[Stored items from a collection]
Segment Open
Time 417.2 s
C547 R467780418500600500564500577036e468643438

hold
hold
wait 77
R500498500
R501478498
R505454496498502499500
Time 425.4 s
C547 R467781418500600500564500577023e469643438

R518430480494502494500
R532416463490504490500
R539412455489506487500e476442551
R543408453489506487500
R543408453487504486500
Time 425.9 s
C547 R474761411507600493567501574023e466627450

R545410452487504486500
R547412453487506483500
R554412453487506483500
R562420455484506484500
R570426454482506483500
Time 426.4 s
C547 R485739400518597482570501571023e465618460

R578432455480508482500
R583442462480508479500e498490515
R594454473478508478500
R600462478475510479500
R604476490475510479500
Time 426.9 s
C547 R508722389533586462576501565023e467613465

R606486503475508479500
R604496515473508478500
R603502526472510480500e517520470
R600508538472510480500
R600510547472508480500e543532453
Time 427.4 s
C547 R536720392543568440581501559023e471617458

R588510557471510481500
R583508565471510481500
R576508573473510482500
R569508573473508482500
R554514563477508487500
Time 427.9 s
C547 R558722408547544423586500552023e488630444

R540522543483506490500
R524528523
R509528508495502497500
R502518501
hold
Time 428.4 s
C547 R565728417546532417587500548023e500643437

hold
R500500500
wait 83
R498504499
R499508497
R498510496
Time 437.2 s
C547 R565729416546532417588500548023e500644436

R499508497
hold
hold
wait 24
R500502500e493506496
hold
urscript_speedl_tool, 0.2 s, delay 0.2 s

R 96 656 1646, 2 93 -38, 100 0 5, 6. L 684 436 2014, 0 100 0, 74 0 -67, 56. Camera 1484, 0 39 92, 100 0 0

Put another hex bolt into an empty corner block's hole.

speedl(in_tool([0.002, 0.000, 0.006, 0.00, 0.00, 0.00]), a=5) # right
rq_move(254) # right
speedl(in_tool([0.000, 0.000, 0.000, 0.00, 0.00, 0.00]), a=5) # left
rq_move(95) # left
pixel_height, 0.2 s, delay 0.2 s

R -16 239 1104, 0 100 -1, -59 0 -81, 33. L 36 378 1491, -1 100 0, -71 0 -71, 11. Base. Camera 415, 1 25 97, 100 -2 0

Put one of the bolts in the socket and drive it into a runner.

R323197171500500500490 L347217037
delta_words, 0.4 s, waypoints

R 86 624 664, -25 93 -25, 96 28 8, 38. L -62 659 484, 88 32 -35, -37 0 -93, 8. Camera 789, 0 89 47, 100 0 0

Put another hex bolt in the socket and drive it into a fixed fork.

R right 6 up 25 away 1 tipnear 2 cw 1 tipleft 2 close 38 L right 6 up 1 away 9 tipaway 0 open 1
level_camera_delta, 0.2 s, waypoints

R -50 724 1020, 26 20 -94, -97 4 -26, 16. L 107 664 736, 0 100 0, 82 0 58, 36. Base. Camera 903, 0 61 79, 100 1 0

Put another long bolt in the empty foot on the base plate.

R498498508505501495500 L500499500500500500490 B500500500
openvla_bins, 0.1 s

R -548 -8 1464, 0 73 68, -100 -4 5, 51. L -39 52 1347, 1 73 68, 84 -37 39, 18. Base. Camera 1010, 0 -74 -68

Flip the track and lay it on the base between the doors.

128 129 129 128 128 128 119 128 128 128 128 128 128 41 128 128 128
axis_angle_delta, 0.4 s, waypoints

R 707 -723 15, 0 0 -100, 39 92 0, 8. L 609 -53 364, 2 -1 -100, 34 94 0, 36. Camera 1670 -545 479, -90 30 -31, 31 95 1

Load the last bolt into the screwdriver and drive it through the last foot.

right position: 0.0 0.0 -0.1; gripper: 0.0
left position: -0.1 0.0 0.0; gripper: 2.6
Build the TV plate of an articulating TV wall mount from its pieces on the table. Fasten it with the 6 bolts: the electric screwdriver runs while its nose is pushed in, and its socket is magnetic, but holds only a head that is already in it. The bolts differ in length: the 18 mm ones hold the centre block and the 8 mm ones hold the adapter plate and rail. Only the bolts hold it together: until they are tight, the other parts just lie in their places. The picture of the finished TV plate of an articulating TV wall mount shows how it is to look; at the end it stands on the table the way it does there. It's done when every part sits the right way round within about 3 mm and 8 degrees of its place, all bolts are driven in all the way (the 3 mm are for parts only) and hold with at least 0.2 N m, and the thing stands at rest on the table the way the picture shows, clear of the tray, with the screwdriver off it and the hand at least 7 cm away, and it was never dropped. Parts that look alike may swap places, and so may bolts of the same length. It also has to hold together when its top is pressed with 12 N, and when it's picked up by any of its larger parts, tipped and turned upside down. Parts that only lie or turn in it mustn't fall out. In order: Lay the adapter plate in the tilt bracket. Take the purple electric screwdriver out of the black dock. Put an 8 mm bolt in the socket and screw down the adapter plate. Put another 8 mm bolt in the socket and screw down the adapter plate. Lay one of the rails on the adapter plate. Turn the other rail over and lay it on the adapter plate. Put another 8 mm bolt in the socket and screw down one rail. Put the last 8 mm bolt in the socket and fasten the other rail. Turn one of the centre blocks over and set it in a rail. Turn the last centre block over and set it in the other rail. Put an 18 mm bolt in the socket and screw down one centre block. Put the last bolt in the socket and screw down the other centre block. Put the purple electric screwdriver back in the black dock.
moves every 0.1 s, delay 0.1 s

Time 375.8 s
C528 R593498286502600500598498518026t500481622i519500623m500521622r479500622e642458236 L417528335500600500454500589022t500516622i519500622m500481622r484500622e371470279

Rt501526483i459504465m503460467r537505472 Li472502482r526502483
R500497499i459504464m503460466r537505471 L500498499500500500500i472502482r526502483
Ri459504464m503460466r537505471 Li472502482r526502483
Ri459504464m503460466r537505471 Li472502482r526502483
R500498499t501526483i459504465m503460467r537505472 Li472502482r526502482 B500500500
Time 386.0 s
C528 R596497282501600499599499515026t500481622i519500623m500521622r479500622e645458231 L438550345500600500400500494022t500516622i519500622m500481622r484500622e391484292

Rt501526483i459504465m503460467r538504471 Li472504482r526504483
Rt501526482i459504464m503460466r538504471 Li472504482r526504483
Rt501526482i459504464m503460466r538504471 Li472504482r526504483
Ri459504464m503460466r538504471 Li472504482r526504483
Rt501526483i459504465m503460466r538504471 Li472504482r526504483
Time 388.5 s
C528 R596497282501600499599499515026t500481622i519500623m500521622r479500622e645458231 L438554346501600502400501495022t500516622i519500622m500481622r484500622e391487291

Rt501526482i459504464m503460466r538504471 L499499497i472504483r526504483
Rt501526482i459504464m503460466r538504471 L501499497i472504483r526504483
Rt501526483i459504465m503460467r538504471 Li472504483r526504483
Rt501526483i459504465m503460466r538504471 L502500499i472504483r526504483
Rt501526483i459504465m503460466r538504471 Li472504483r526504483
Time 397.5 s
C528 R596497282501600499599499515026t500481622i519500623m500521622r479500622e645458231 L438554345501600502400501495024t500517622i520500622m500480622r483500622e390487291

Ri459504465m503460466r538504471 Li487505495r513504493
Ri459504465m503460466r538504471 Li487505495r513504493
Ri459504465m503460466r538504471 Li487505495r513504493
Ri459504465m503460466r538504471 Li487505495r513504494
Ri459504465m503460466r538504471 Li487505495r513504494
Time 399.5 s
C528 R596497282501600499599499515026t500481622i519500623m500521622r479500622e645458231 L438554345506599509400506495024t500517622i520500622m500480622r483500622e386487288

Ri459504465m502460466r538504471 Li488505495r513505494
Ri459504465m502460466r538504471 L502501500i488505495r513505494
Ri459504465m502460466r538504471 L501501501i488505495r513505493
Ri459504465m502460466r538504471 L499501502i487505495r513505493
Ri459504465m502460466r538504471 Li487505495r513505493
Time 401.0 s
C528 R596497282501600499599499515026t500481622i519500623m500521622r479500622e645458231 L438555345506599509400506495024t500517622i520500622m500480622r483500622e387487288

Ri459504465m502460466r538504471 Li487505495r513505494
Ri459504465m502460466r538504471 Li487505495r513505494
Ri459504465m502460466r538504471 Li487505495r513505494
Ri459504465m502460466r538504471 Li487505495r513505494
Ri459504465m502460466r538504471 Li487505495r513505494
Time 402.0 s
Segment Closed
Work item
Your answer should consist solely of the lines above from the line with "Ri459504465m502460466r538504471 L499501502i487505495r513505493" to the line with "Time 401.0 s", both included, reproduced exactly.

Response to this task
Ri459504465m502460466r538504471 L499501502i487505495r513505493
Ri459504465m502460466r538504471 Li487505495r513505493
Time 401.0 s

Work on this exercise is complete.